The educators failed to secure an injunction first because the possibility of job loss is a purely financial issue that can be remedied with damages, and second because they have little chance of success on the merits.

MANHATTAN (CN) — One day after the Supreme Court denied emergency relief to health care workers who have thumbed New York state's mandate that they get the coronavirus shot, a federal judge shut the door Tuesday on two groups of unvaccinated employees of city schools.

“Plaintiffs have neither attempted to nor have they demonstrated irreparable harm,” U.S. District Judge Valerie Caproni wrote in a 13-page decision. “Accordingly, the only alleged harm is economic, and it can be remedied by money damages, were the Plaintiffs to prevail on the merits of the litigation.

Led by teachers Matthew Kane and Michael Keil, the public school staffers brought a two-pronged challenge. First they claimed broadly that the vaccination mandate meant to protect the 1 million students enrolled in New York City's public schools is unconstitutional on its face. They also took aim, however, at the union-negotiated arbitration process that allows for narrow religious exemptions. The process requires that staffers seeking religious exemption provide a letter from a religious official explaining why their faith directed them against vaccination.Judge Caproni, an Obama appointee, concluded Tuesday that neither group of workers showed that the citywide panel’s process was not neutral or rational.

“For the same reasons that the Second Circuit and the Undersigned found the vaccine mandate to be rational on its face, the Court has no facts before it on which it could conclude that the Citywide Panel’s process was irrational in any way or infected with hostility to religion,” she wrote.

Barry Black, an attorney for five of the vaccine-opposed educators, said Tuesday they are "disappointed, but not surprised," with Judge Caproni's ruling and plan to appeal shortly. "Virtually all DOE applicants for religious exemptions have been denied," he said. "They deserve better, and the fight will go on."

Judge Caproni previously denied the Kane plaintiffs an injunction on Oct. 12 and did the same for the Keil plaintiffs on Oct. 27, by which time the vaccine deadline was already four weeks passed. Those decisions were vacated on appeal, however. after the Second Circuit found that the city did not appear to be evenly handling the educators' exemption requests.

The staffers had noted, for example, in their brief to the Second Circuit that two employees who worship at Church at the Rock in Brooklyn both provided letters requesting exemption by the same pastor. One received an exemption; the other did not.

While the Second Circuit determined that the workers were unlikely to succeed on their facial challenge to the vaccine mandate, it remanded the case back to district court for relief pending a merits hearing — essentially tracking a proposal from the city to let them make their arguments for religious exemption to citywide panel. The city called that offer "more than sufficient" in its brief to the court, saying no further action is required.

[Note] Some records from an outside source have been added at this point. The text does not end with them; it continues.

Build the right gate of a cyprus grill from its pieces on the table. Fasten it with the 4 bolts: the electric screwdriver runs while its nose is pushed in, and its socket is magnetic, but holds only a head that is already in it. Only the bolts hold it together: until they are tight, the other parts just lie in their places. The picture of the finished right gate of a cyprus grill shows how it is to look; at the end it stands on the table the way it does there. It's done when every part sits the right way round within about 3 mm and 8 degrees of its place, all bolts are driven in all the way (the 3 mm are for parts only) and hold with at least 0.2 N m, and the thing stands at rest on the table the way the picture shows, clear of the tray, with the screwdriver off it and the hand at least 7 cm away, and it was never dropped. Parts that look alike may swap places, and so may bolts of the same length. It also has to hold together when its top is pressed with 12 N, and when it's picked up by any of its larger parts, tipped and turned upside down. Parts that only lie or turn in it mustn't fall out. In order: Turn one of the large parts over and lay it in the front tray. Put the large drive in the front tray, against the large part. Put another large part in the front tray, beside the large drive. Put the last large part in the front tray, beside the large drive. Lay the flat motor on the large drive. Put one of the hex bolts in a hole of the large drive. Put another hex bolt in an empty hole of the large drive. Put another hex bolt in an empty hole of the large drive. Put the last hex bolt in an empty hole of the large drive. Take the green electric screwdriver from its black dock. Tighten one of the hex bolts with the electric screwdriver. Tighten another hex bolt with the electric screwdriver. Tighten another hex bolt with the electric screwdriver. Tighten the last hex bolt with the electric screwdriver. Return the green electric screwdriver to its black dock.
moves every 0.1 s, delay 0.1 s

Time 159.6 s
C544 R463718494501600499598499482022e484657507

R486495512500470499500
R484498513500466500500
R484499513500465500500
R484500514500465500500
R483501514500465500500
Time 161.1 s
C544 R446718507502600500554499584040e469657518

As of Tuesday, 75.5% percent of all New Yorkers had at least one vaccine dose, while 68% had a completed vaccine series.

"Without additional facts about the Citywide Panel, about the information each Plaintiff provided it, and about its decisions to deny Plaintiffs’ applications, Plaintiffs have not proven that they are likely to prevail in their argument that the Panels’ decisions are constitutionally or otherwise suspect,” Caproni wrote Tuesday. “In short, Plaintiffs have not shown that they are likely to succeed on the merits.”

During November oral arguments, Sujata Gibson, an attorney for the school workers, told the Second Circuit just a “couple thousand” vaccine holdouts remained then, from around 30,000 who sought some kind of exemption earlier in the year.

Covid-19 has killed over 5.3 million people across the globe, including nearly 800,000 in the United States. While there is near unanimity among major churches and denominations that every person eligible should immunize themselves against the virus, those seeking religious exemption are focused on the remote connection that the vaccine has to laboratory use of a fetal cell line harvested from aborted fetuses acquired in the 1970s and 1980s.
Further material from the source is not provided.